Dogs Have Terrible Eyesight: See for Yourself
Red—green color blind and with awful, awful vision. Life for a dog is kind of a blurry mess
Sorry, C. M. Coolidge, but man’s best friend would probably really suck at poker. For one, dogs can’t see red. Two, their vision is so awful that they’d probably have trouble even making out the numbers.
See for yourself: WolframAlpha, every nerd’s favorite search engine, has a web app that lets you look at life through a dogs’ eyes.

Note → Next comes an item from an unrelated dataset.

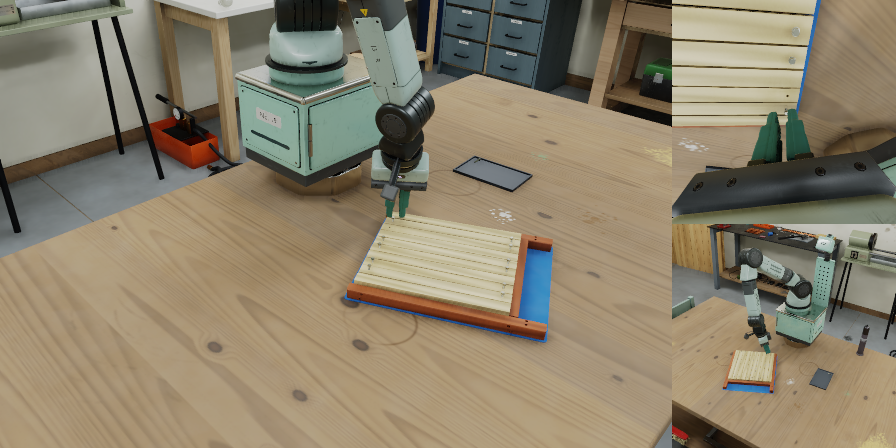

Where people have three specialized receptors in our eyes to distinguish colors, dogs only have two: this leaves them red-green color blind (we think). Life’s Little Mysteries:
To see blue and yellow, dogs and humans alike rely on neurons inside the eye’s retina. These neurons are excited in response to yellow light detected in the cone cells (which are also inside the retina), but the neurons’ activity gets suppressed when blue light hits the cones. A dog’s brain interprets the excitation or suppression of these neurons as the sensation of yellow or blue, respectively. However, in dogs and color-blind individuals, red light and green light both have a neutral effect on the neurons. With no signal to interpret these colors, the dogs’ brains don’t perceive any color. Where you see red or green, they see shades of gray.
“A human would be missing the sensations of red and green,” Neitz told Life’s Little Mysteries . “But whether or not the dog’s sensations are missing red and green, or if their brains assign colors differently, is unclear.”
Aside from the color issue, dogs’ sight is pretty bad. Using a custom eye test for dogs, researchers have found that dogs basically have 20/75 vision compared to a person’s 20/20 vision, says Psychology Today.
To give you a feeling about how poor this vision is, you should know that if your visual acuity is worse than 20/40 you would fail the standard vision test given when you apply for a driver’s license in the United States and would be required to wear glasses. A dog’s vision is considerably worse than this.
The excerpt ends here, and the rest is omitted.